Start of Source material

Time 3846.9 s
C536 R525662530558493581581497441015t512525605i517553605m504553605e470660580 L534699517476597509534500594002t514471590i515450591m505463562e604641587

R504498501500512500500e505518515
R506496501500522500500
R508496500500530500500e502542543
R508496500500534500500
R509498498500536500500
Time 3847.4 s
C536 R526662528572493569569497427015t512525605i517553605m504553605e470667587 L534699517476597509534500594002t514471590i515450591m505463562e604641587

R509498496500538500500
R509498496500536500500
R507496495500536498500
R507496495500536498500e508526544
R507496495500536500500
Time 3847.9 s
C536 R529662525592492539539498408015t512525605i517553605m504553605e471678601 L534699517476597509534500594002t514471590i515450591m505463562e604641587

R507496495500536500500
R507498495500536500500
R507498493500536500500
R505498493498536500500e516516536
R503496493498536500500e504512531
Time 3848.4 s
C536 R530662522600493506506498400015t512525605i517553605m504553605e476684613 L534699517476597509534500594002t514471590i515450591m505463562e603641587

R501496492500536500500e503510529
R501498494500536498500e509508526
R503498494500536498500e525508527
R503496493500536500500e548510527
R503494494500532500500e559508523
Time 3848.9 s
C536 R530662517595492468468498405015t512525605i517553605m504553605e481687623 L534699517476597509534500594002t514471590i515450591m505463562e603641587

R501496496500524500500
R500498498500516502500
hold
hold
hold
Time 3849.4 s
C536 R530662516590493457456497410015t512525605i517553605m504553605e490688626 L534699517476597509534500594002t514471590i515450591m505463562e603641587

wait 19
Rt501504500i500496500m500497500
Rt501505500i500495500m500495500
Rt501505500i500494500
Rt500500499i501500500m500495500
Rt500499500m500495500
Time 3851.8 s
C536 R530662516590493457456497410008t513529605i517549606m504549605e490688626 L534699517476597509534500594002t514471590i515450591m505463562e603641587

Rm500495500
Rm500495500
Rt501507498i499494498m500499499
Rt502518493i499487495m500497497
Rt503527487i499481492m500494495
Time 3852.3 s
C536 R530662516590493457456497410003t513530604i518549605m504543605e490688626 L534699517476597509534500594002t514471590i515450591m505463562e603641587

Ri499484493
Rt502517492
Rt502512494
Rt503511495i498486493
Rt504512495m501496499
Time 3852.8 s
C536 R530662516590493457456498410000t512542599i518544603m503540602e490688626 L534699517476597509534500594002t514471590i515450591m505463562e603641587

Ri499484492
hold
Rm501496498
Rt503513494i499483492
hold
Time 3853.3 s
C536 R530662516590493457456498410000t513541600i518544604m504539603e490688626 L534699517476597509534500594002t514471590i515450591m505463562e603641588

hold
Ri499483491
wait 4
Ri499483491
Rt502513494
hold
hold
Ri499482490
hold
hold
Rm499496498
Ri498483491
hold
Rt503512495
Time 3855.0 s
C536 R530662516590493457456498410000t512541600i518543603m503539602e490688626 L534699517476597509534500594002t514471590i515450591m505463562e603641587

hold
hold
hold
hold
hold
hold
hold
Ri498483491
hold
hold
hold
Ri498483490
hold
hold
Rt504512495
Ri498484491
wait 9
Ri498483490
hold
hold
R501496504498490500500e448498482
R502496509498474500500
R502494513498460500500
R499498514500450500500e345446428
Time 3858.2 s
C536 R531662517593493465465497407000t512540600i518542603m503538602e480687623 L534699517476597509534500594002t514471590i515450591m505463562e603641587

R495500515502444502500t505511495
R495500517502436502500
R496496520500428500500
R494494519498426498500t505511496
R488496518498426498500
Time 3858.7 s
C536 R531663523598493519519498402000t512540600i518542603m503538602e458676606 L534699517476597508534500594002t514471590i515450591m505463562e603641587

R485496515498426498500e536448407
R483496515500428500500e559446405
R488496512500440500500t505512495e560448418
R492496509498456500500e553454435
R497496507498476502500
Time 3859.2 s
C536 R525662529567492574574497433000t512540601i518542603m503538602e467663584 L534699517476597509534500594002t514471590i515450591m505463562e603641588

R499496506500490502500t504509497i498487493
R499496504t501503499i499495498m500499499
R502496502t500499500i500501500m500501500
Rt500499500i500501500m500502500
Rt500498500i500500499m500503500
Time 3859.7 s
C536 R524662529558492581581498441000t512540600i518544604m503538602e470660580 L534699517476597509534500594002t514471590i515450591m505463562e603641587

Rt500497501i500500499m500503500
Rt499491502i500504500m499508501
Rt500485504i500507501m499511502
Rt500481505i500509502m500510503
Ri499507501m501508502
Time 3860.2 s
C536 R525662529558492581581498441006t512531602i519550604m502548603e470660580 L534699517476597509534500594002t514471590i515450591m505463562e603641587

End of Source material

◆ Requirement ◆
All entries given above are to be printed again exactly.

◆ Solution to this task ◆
Time 3846.9 s
C536 R525662530558493581581497441015t512525605i517553605m504553605e470660580 L534699517476597509534500594002t514471590i515450591m505463562e604641587

R504498501500512500500e505518515
R506496501500522500500
R508496500500530500500e502542543
R508496500500534500500
R509498498500536500500
Time 3847.4 s
C536 R526662528572493569569497427015t512525605i517553605m504553605e470667587 L534699517476597509534500594002t514471590i515450591m505463562e604641587

R509498496500538500500
R509498496500536500500
R507496495500536498500
R507496495500536498500e508526544
R507496495500536500500
Time 3847.9 s
C536 R529662525592492539539498408015t512525605i517553605m504553605e471678601 L534699517476597509534500594002t514471590i515450591m505463562e604641587

R507496495500536500500
R507498495500536500500
R507498493500536500500
R505498493498536500500e516516536
R503496493498536500500e504512531
Time 3848.4 s
C536 R530662522600493506506498400015t512525605i517553605m504553605e476684613 L534699517476597509534500594002t514471590i515450591m505463562e603641587

R501496492500536500500e503510529
R501498494500536498500e509508526
R503498494500536498500e525508527
R503496493500536500500e548510527
R503494494500532500500e559508523
Time 3848.9 s
C536 R530662517595492468468498405015t512525605i517553605m504553605e481687623 L534699517476597509534500594002t514471590i515450591m505463562e603641587

R501496496500524500500
R500498498500516502500
hold
hold
hold
Time 3849.4 s
C536 R530662516590493457456497410015t512525605i517553605m504553605e490688626 L534699517476597509534500594002t514471590i515450591m505463562e603641587

wait 19
Rt501504500i500496500m500497500
Rt501505500i500495500m500495500
Rt501505500i500494500
Rt500500499i501500500m500495500
Rt500499500m500495500
Time 3851.8 s
C536 R530662516590493457456497410008t513529605i517549606m504549605e490688626 L534699517476597509534500594002t514471590i515450591m505463562e603641587

Rm500495500
Rm500495500
Rt501507498i499494498m500499499
Rt502518493i499487495m500497497
Rt503527487i499481492m500494495
Time 3852.3 s
C536 R530662516590493457456497410003t513530604i518549605m504543605e490688626 L534699517476597509534500594002t514471590i515450591m505463562e603641587

Ri499484493
Rt502517492
Rt502512494
Rt503511495i498486493
Rt504512495m501496499
Time 3852.8 s
C536 R530662516590493457456498410000t512542599i518544603m503540602e490688626 L534699517476597509534500594002t514471590i515450591m505463562e603641587

Ri499484492
hold
Rm501496498
Rt503513494i499483492
hold
Time 3853.3 s
C536 R530662516590493457456498410000t513541600i518544604m504539603e490688626 L534699517476597509534500594002t514471590i515450591m505463562e603641588

hold
Ri499483491
wait 4
Ri499483491
Rt502513494
hold
hold
Ri499482490
hold
hold
Rm499496498
Ri498483491
hold
Rt503512495
Time 3855.0 s
C536 R530662516590493457456498410000t512541600i518543603m503539602e490688626 L534699517476597509534500594002t514471590i515450591m505463562e603641587

hold
hold
hold
hold
hold
hold
hold
Ri498483491
hold
hold
hold
Ri498483490
hold
hold
Rt504512495
Ri498484491
wait 9
Ri498483490
hold
hold
R501496504498490500500e448498482
R502496509498474500500
R502494513498460500500
R499498514500450500500e345446428
Time 3858.2 s
C536 R531662517593493465465497407000t512540600i518542603m503538602e480687623 L534699517476597509534500594002t514471590i515450591m505463562e603641587

R495500515502444502500t505511495
R495500517502436502500
R496496520500428500500
R494494519498426498500t505511496
R488496518498426498500
Time 3858.7 s
C536 R531663523598493519519498402000t512540600i518542603m503538602e458676606 L534699517476597508534500594002t514471590i515450591m505463562e603641587

R485496515498426498500e536448407
R483496515500428500500e559446405
R488496512500440500500t505512495e560448418
R492496509498456500500e553454435
R497496507498476502500
Time 3859.2 s
C536 R525662529567492574574497433000t512540601i518542603m503538602e467663584 L534699517476597509534500594002t514471590i515450591m505463562e603641588

R499496506500490502500t504509497i498487493
R499496504t501503499i499495498m500499499
R502496502t500499500i500501500m500501500
Rt500499500i500501500m500502500
Rt500498500i500500499m500503500
Time 3859.7 s
C536 R524662529558492581581498441000t512540600i518544604m503538602e470660580 L534699517476597509534500594002t514471590i515450591m505463562e603641587

Rt500497501i500500499m500503500
Rt499491502i500504500m499508501
Rt500485504i500507501m499511502
Rt500481505i500509502m500510503
Ri499507501m501508502
Time 3860.2 s
C536 R525662529558492581581498441006t512531602i519550604m502548603e470660580 L534699517476597509534500594002t514471590i515450591m505463562e603641587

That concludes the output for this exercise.